It was the last problem that I had tried yesterday afternoon, but the big undercling to start with under the roof was very humid and each time I arrived right hand on a very bad sloper with humid fingertips, making it greasy after some time until it became impossible to pull on it for the far move left hand.
This morning, the boulder still felt cold from the night before and the friction on the key sloper was nearly perfect.
I had been able to do all the moves yesterday, and being fresh and ready for it, I felt confident.
Besides, as the undercling under the roof was big enough, I decided to use my towel between my hands and the still wet hold. Bummer that I didn't think of that yesterday.
At least now I could arrive with dry fingers on the crux sloper.
My only concern was camera placement.
En route to Cuisinière in the morning.
Due to the still quite low sun and the tight spot, I couldn't find a decent place to put the camera where it could capture the whole boulder without being blinded by the low sunlight.

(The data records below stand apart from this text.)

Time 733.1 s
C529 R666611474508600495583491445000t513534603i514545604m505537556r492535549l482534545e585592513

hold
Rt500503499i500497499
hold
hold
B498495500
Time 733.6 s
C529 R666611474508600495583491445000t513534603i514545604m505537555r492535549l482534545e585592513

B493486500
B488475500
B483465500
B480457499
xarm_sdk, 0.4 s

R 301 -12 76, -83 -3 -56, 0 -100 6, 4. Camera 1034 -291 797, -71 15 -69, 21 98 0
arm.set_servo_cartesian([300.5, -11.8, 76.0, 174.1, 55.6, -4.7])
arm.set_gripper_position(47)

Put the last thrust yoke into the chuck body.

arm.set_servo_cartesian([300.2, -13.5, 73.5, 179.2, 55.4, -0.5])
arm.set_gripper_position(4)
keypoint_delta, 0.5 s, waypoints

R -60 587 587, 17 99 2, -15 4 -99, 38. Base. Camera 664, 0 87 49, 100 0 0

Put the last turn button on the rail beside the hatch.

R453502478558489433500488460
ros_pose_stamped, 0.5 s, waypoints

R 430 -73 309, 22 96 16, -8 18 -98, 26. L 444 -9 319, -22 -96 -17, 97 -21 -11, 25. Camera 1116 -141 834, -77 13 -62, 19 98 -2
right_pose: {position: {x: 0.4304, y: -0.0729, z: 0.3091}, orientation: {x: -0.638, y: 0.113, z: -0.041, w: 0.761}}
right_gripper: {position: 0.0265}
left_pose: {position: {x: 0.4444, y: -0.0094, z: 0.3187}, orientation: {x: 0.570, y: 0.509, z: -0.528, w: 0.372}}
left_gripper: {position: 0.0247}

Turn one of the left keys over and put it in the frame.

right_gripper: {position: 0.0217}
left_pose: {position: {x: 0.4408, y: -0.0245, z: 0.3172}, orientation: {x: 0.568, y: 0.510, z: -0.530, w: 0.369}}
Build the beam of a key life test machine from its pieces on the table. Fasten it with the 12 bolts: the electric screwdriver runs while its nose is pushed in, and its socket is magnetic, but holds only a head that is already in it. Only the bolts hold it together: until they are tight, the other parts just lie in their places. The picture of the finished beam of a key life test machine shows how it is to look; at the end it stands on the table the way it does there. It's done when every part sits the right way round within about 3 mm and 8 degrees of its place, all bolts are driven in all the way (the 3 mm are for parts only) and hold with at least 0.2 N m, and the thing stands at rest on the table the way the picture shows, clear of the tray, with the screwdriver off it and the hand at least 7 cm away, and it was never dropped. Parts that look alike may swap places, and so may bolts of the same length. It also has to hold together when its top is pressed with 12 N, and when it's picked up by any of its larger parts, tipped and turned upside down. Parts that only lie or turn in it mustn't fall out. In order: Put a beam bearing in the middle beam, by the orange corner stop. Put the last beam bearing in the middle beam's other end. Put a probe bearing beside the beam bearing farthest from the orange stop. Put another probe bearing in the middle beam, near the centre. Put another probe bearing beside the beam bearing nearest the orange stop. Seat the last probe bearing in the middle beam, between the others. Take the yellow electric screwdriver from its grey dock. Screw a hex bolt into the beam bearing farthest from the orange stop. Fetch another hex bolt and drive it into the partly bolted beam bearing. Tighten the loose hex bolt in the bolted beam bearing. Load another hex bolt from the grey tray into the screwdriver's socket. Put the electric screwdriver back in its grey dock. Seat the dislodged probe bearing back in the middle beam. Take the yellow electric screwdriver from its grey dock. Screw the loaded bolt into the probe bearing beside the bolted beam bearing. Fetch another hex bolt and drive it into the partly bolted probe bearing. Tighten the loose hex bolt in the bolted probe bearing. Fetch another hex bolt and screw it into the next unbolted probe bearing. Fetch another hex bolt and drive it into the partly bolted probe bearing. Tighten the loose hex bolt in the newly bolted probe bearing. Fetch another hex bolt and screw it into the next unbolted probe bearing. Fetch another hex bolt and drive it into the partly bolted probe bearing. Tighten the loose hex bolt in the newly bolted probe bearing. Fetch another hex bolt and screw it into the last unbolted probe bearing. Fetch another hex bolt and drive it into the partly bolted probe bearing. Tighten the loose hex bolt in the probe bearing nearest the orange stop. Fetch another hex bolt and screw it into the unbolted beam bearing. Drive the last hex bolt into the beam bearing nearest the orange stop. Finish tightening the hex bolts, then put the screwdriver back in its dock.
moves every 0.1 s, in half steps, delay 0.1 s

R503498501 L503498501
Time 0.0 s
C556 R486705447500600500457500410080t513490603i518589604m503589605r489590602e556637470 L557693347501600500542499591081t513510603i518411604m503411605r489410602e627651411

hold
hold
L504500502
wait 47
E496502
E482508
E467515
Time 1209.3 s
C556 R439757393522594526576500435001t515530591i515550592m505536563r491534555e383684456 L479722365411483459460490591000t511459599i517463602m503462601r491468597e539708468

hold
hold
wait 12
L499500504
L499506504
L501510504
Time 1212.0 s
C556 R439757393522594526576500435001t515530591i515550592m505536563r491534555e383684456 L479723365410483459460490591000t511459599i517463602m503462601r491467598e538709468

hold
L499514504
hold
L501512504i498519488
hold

I don't like to use my phone as a second camera, because it's always a fuss getting it onto my computer and the quality is different, but here I had no other option.
It's not the kind of problem that I would be able to do twice in a row. It felt too physical for that.
But hey, that was a problem for later, which is now actually already done, and it wasn't that bad after all.
"Lady of the Lake" was originally opened as a 7C, but has been downgraded to 7B in the meantime.
I do agree that it's not 7C, but it definitely felt like 7B+.
I'm surprised though that it only has 10 registered repeats, including mine.
It lies at only 3m from the oh so popular "Excalibur" and "Beatle Juice", that have 203 and 309 repeats respectively.
Maybe it's because of the starting hold being mostly wet? I don't know.
It definitely deserves more than the mere two stars it received on bleau.info. I really liked doing "Lady of the Lake"!